А ведь он пообещал взять танью Радэну в жёны лишь по одной причине — ни минуты не сомневался, что тан Кериан вернётся живым. Даже сейчас. Пусть из гердеинского плена, но это же тан Кериан. Это же тот самый засранец, что кричал ему в ответ: «Не дождётесь!» — и сверкал улыбкой во все зубы.
Однако чем дольше Талиан оттягивал момент признания, тем непринуждённей становилась атмосфера и оживлённей разговор.
Оставив позади общие темы, Демион стал рассказывать, что его «тушка» растёт беспокойным ребёнком, много плачет, плохо спит. Что её по часу, а то и по два, приходится укачивать на руках. Что кормилица обижает её и больно щиплет, а потом врёт, что синяки появились сами собой. И он бы придушил дрянь своими руками, но другой женщины с молоком сейчас в войске нет и взяться ей неоткуда.
И всё это — с искренним беспокойством и тревогой отца, которым по-настоящему не был. Младенец достался Демиону как трофей после победы в смертельном поединке. А теперь стал понятен и мотив для ухаживания.
Танья Радэна кормила ребёнка грудью. У неё было то самое, необходимое молоко.
Впрочем, зря Талиан подумал о друге дурно.
Когда гостья предложила свою помощь, Демион отказался. Больше того, погрустнел и как-то разом сдулся, словно пирог, передержанный и опавший в печи.
Всё вроде бы осталось в нём прежним, но синие глаза, тёмные как безлунная ночь, стали почти что чёрными, линия рта сделалась твёрже, а руки, прежде ласковые и игривые легли вдоль тела по стойке смирно.
— В прошлый раз я не смог вам сказать… — Талиан завертел в пальцах чашку, наблюдая, как всплывают со дна мелкие листья. — Тан Кериан, которого вы ищете...
— Умер. Я уже узнала.
—… пропал без вести.
Талиан запнулся, когда они закончили фразу одновременно, но нашёл в себе силы продолжить:
— Он не мог умереть. Кто угодно, но только не он. К тому же его тела так и не нашли, а искали, поверьте мне, тщательно.

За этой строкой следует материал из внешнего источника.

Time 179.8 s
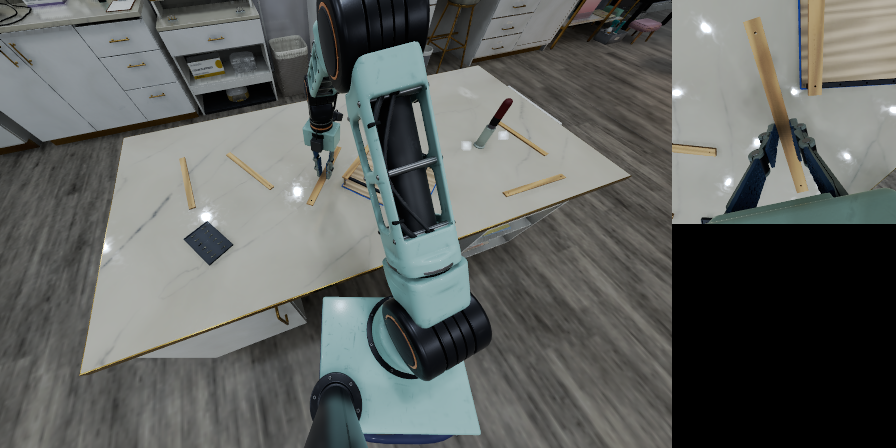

— Зачем ты даёшь ей ложную надежду? Тан Кериан умер. Чем раньше она это примет, тем легче ей будет жить дальше, — вставил от себя Демион и нахмурился.
— Но он не умер! Мы этого не знаем! — Талиан выдохнул и закончил нормальным тоном: — Ты не видел его, когда он уходил. Тан Кериан… хотел стать героем, чтобы… жениться на любимой женщине.
При этих словах танья Радэна стремительно побледнела и впилась пальцами в чашку.
— Тан Кериан пообещал мне, что вернётся.
— И сколько таких «обещальцев» уже умерло? И сколько ещё умрёт, когда мы подойдём к Джотису? — Демион смотрел на него с осуждением. — Обещание, даже данное императору, не будет сильнее смерти. Никогда. И ты можешь обманывать себя сколько угодно, если тебе так легче. Ведь это ты отправил его на верную смерть.
Не выдержав, Талиан встал и с высоты своего роста холодно произнёс:
— Он был мне другом и названым братом. Он попросил дать ему шанс, и я в него поверил. Как верю в Зюджеса. Как верю в себя. Кем бы я был, если бы не позволил даже попробовать?
— В Зюджеса, значит… — протянул Демион, сощурился и следом презрительно фыркнул. — Тогда всё понятно.
— Вы знали, что он уходит в ночь всего лишь с горсткой солдат и не остановили? Хотя о чём это я… Может, вы сами ему это и приказали… — голос таньи Радэны дрожал, как дрожала её нижняя губа и сжатые до предела кулаки. — Вы… да вы… убийца! — Она подняла к нему искажённое болью лицо и повторила, как в душу плюнула. — Убийца!
— Тан Демион, запомните. Вы ничего не слышали, — с этими словами Талиан покинул палатку.
Снаружи моросил мелкий дождик. Талиан подставил ему полыхающее лицо и приоткрыл рот, жадно ловя падающие капли губами. Вот она — его награда за спасение. Своими руками вытащил из огня гадюку.
Конечно, можно было отрубить танье Радэне голову за оскорбление его титулованной особы. Это разом решило бы проблему. Но он пообещал тану Кериану позаботиться о его возлюбленной. Взять её в жёны. Защитить и, по возможности, сделать счастливой.
Понятно, что он последний дурак. Нельзя было этого обещать. Но разве слово императора теперь ничего не стоит?
Талиан растёр лицо ладонями и тяжело вздохнул.
Проблемы. Свои и чужие. Они окружали.
Указательный палец правой руки вдруг обожгло огнём. Ярко сверкнул в ночной темноте массивный золотой перстень с крупным иолитом — и в шум дождя вплелось уверенное сердцебиение.